Answering Trotsky’s argument – ‘As Marxists we have never been idolaters of formal democracy.’ – she wrote: ‘Of course we have never been idolaters of formal democracy. Neither, have we been “idolaters” of Socialism and Marxism!’ ‘But’, she went on, ‘does it follow that we have the right... to throw overboard Socialism or Marxism when it becomes inconvenient for us?’

According to Rosa Luxemburg, the ‘fundamental error of Lenin – Trotsky’s theory’ lay in the fact that ‘just as Kautsky, they oppose dictatorship to democracy’. In this dilemma, she says, ‘Kautsky decides for democracy, and, of course, for bourgeois democracy... Lenin – Trotsky decide, on the contrary, for the dictatorship of a handful of men, that is for dictatorship on the bourgeois model.’ (The Russian Revolution)

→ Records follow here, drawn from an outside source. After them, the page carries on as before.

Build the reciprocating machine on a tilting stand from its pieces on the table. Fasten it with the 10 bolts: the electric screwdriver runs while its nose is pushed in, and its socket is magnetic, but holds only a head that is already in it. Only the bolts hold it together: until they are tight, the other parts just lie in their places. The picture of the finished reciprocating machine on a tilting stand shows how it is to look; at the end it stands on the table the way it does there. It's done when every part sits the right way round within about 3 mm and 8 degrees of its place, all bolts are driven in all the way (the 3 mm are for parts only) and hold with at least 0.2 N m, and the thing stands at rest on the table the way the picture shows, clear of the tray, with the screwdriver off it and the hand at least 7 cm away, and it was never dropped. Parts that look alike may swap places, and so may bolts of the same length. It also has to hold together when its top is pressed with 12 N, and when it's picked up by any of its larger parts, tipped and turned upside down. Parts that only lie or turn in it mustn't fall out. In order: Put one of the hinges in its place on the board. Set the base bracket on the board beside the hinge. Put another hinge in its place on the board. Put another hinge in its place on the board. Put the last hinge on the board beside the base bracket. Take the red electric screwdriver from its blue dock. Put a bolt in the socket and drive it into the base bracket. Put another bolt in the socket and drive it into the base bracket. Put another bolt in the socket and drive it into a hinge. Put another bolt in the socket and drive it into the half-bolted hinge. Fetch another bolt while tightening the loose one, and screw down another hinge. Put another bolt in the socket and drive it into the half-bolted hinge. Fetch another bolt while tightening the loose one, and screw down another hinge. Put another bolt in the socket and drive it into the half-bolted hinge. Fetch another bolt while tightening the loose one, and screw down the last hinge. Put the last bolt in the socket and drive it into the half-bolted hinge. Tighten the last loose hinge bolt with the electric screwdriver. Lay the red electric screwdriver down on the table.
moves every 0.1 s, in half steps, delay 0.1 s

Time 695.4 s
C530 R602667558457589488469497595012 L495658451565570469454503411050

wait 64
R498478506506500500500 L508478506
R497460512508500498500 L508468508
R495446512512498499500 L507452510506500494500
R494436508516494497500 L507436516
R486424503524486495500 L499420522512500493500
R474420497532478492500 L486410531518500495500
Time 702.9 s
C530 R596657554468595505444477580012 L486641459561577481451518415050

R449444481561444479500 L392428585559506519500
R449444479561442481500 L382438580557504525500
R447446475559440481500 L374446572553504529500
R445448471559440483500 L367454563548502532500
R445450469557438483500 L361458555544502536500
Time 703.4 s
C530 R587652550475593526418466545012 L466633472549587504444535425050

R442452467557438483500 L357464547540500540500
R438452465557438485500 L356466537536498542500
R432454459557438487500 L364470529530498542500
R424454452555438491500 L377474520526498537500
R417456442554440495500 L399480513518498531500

But ‘the historical mission of the proletariat, on coming to power, is to create, in place of the bourgeois democracy, a Socialist democracy and not to destroy democracy altogether’. This is, she writes, ‘the dictatorship of the proletariat’:

But this dictatorship consists in the manner of application of democracy, not in its abolition; in the energetic and resolute encroachments on the acquired rights and the economic condition of bourgeois society, without which the Socialist transformation cannot be achieved. But this dictatorship must be the work of the class and not of a small minority in the name of the [working] class.

In fact, according to Rosa Luxemburg, ‘the abolition of the most important guarantees for a healthy public life and for the labouring masses: the freedoms of the press, of association and of speech’ – was the greatest mistake of Lenin and Trotsky. The origin of this mistake she found in their conception of the Socialist state as ‘an instrument of oppression of the bourgeoisie... in a way, the capitalist state turned upside down’.

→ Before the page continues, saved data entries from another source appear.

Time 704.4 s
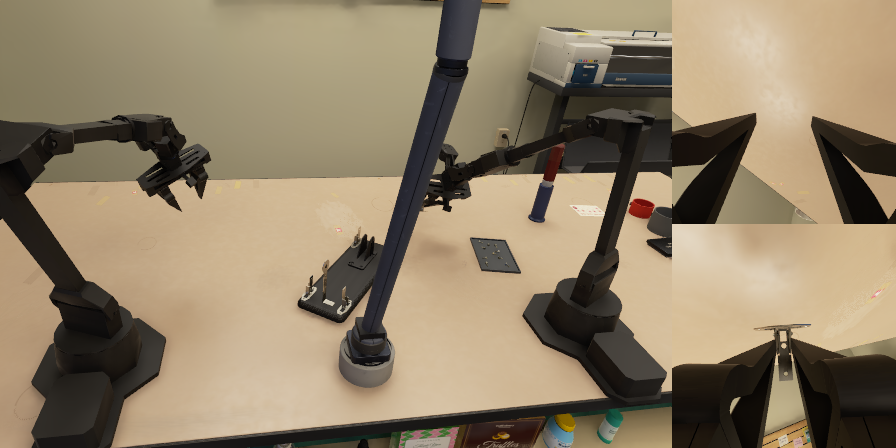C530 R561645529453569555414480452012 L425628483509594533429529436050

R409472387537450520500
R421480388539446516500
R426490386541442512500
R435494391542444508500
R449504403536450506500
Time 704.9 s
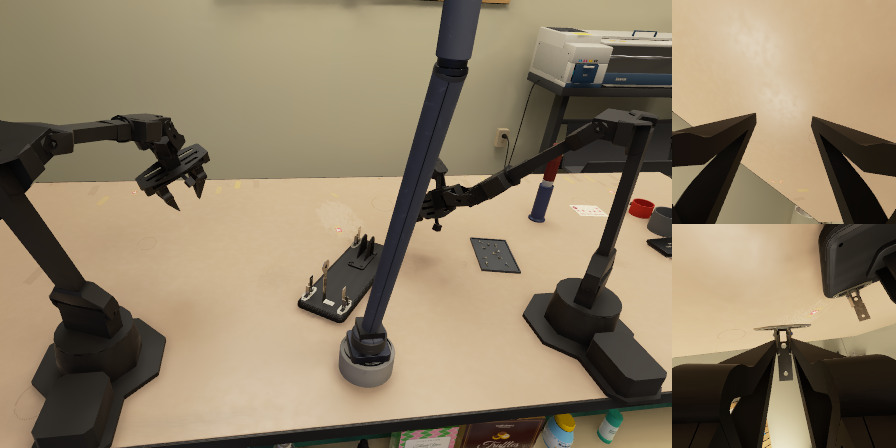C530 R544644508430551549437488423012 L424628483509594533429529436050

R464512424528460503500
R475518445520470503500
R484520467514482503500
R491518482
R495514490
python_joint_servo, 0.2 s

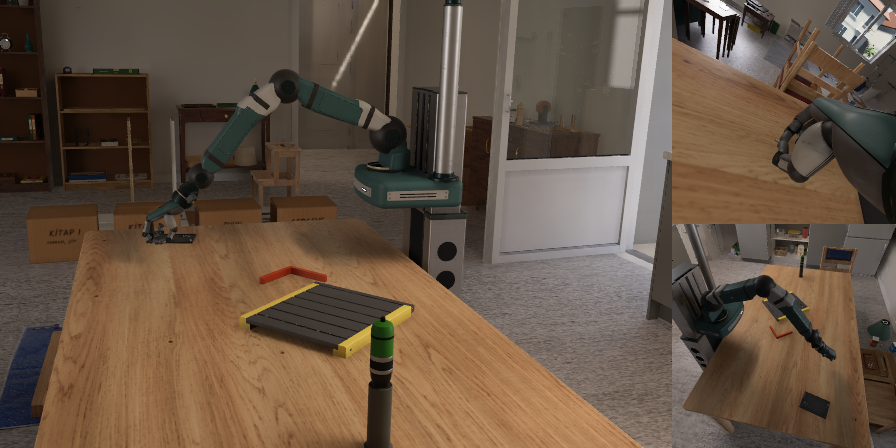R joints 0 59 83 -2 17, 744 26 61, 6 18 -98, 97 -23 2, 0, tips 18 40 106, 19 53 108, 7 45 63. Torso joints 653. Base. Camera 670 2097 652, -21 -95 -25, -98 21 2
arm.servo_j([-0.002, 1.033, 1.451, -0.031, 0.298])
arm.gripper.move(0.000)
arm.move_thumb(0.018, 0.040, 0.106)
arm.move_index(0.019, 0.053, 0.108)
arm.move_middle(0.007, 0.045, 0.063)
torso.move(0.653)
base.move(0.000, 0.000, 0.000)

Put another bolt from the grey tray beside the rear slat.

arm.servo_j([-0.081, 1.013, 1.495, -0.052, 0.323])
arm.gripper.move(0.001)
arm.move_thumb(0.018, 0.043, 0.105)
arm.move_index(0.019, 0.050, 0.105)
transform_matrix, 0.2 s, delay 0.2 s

The Socialist State cannot exist, she maintains, without the ‘instruction and education of the whole of the mass of the people’ – its ‘vital elements’. And:

... freedom only for the supporters of the government, only for the members of a single party – no matter how great their number – is not freedom at all. Freedom is always freedom for those who think differently. Not because of fanatical love of ‘Justice’, but because everything enlightening, healthy and purifying in political freedom depends on that and it loses all its efficiency when ‘Freedom’ becomes a privilege.

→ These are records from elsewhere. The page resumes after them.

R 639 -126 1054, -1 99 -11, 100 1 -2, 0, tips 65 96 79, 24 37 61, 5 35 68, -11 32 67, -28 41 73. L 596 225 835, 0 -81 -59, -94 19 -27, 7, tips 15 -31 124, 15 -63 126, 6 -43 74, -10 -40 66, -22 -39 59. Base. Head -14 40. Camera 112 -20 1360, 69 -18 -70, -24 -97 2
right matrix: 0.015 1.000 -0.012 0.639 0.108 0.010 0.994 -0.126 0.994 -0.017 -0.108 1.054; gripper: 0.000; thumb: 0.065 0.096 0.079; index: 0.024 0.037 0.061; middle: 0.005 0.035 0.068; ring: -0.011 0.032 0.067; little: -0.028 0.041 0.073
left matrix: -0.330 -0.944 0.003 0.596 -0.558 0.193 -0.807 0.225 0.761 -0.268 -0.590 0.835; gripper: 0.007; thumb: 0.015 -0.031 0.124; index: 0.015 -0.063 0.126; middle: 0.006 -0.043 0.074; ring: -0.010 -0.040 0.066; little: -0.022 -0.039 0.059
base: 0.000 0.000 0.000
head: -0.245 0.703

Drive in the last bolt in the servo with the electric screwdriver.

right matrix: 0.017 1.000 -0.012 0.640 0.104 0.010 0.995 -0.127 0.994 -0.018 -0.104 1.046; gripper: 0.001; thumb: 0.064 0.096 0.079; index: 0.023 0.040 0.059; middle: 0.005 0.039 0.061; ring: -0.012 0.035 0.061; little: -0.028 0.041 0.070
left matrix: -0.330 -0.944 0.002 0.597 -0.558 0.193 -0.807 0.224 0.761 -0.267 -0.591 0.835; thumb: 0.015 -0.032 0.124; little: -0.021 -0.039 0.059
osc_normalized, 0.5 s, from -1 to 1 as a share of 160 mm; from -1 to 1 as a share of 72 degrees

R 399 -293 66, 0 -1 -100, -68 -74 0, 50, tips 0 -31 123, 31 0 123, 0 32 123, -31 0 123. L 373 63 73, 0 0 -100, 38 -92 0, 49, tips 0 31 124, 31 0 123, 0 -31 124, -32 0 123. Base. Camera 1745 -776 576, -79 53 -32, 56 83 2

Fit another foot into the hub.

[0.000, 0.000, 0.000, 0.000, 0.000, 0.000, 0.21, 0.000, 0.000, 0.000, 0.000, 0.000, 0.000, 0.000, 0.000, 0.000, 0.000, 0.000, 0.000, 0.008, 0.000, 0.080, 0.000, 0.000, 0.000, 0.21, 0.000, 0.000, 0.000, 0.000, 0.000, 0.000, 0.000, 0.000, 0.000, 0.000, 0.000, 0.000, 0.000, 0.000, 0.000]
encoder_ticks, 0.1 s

As to what actually happened, and the inevitable consequences: Lenin and Trotsky have replaced the representative bodies set up by general popular elections [6] by the Soviets as the sole true representation of the whole toiling masses. But with the suppression of political life throughout the whole country, the vitality of the Soviets themselves is bound to be gradually paralysed. Without general elections, unlimited freedom of the press and of association, and free struggle of opinions, life in every public institution slowly dies, it becomes a fiction of life, where only bureaucracy remains the active element. That is a law nobody can avoid.

Public life gradually goes to sleep; a few dozen party leaders with inexhaustible energy and limitless idealism direct and rule; amongst them, in fact, a dozen remarkable brains are leading, and an élite of the working class is summoned from time to time to applaud the speeches of the leaders, to vote unanimously the resolutions submitted to them, in the last resort a clique government – a dictatorship it is true, but not the dictatorship of the proletariat: the dictatorship of a handful of politicians, that is, a dictatorship in the bourgeois meaning of the word, in the Jacobin sense.

And so it was.

A short time after writing the above, Rosa Luxemburg lost her life to the mercenaries of the then Minister of the Interior, the Social-Democrat Noske (as he himself admitted in his memoirs), and her pamphlet on the Russian Revolution fell victim to a conspiracy of silence organised by the Bolsheviks. Had she escaped Noske, Stalin was there to repair the mistake.